De GI heeft naar voren gebracht dat in januari 2024 de omgangsbegeleiding tussen de man en [minderjarige] is gestart door [jeugdzorginstelling] .
Op 22 februari 2024 heeft er een MDO plaatsgevonden op de school van [minderjarige] .
Vanuit school en vanuit speltherapie zijn er forse zorgen geuit over [minderjarige] . Zij omschrijven beiden dat er sinds de kerstvakantie een grote terugval bij [minderjarige] wordt gezien.
School geeft aan dat [minderjarige] momenteel op didactisch vlak volledig stilstaat. Hij komt niet aan onderwijs toe. Ook de speltherapeute ziet sinds de kerstvakantie een terugval bij [minderjarige] .
De speltherapeute koppelt de toegenomen spanning bij [minderjarige] aan de omgang met de man, omdat deze onduidelijkheid en onvoorspelbaarheid met zich meebrengen. Ook de vrouw zag volgens de GI dat [minderjarige] bij haar thuis veel onrust vertoonde.
Begin maart 2024 zijn met alle betrokkenen de zorgen besproken en zijn voor de omgang voorwaarden opgesteld, waarvan alle betrokkenen zorgvuldig in kennis zijn gesteld.
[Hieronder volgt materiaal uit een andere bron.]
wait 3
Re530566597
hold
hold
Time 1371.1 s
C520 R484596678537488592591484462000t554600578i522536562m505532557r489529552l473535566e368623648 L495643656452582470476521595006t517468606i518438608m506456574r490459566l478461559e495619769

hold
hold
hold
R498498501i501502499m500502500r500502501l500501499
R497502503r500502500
Echter laat de man tijdens de omgang over de voorwaarden vaak boosheid blijken en heeft hij zich herhaaldelijk niet aan de voorwaarden gehouden. Zo is bepaald dat de begeleide omgang in het buurthuis plaatsvindt, maar gaat de man toch met [minderjarige] naar de Jumo in de buurt lopen. Daarbij heeft de man zich op geen enkele wijze leerbaar getoond en laat hij niet zien ontvankelijk te zijn voor feedback.
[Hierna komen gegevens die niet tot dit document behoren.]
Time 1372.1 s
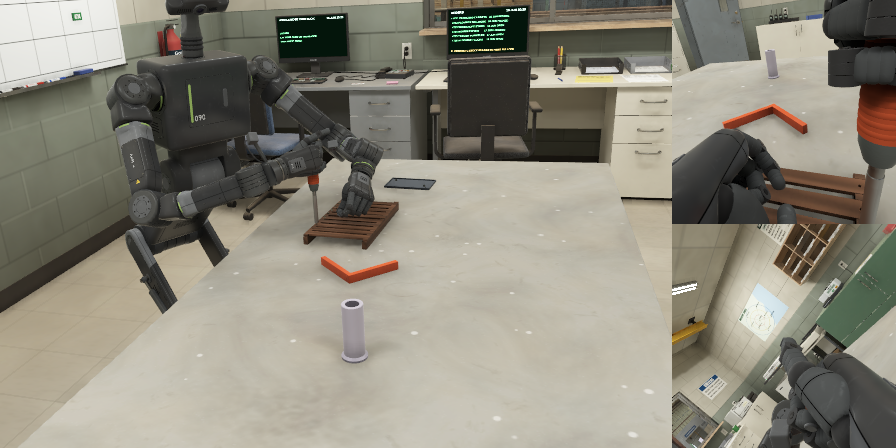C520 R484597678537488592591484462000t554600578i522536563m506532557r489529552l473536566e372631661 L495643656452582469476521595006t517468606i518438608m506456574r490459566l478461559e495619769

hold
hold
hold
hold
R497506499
Tijdens een gesprek op 20 maart 2024 met de speltherapeute in aanwezigheid van de omgangsbegeleiders, waarbij het doel was om de man uit te leggen wat [minderjarige] van hem voor wat betreft de omgang nodig heeft, welk effect het gedrag van de man heeft op [minderjarige] en waarom voorspelbaarheid voor [minderjarige] zo belangrijk is, heeft de man zich ongepast, beledigend, intimiderend en dreigend uitgelaten naar de speltherapeute. Vervolgens heeft de man van de jeugdbeschermer een laatste waarschuwing gekregen. De man geraakte daarop wederom zeer boos en gefrustreerd. Daarnaast gaf de man aan zelf wel aan de deur te gaan bij de vrouw om [minderjarige] op te halen. Dit alles resulteert in angst, onzekerheid en spanning rondom [minderjarige] .
Naar de mening van de GI lijkt er sprake van een patroon, waarin enerzijds gezien wordt dat de man zich bereidwillig opstelt, maar hij anderzijds beperkt in staat is om te reflecteren op zijn eigen gedrag en het dus moeilijk voor hem is om het belang van [minderjarige] voorop te stellen. Eind maart 2024 laat de man weten de omgang voor bestwil van [minderjarige] te zullen stoppen tot deze zitting. De jeugdbeschermer heeft daarna geprobeerd de man op andere gedachten te brengen, maar tevergeefs. [minderjarige] heeft de man na maart 2024 niet meer gezien.
Concluderend is de GI van mening dat de vastgestelde omgangsregeling niet in het belang is van [minderjarige] . De ontwikkeling van [minderjarige] stagneert momenteel volledig. [minderjarige] staat aangemeld voor Psycho Motore Therapie (PMT), maar omdat er teveel onrust is kan deze therapie nog niet worden ingezet. De GI ziet binnen beide systemen weinig groei, terwijl voor [minderjarige] op dit moment vooral rust nodig is. Pas dan kan hij immers gaan profiteren van PMT.Ter zitting verklaart de GI desgevraagd niet aan te kunnen geven hoeveel tijd er nodig zou zijn om [minderjarige] voldoende rust te geven.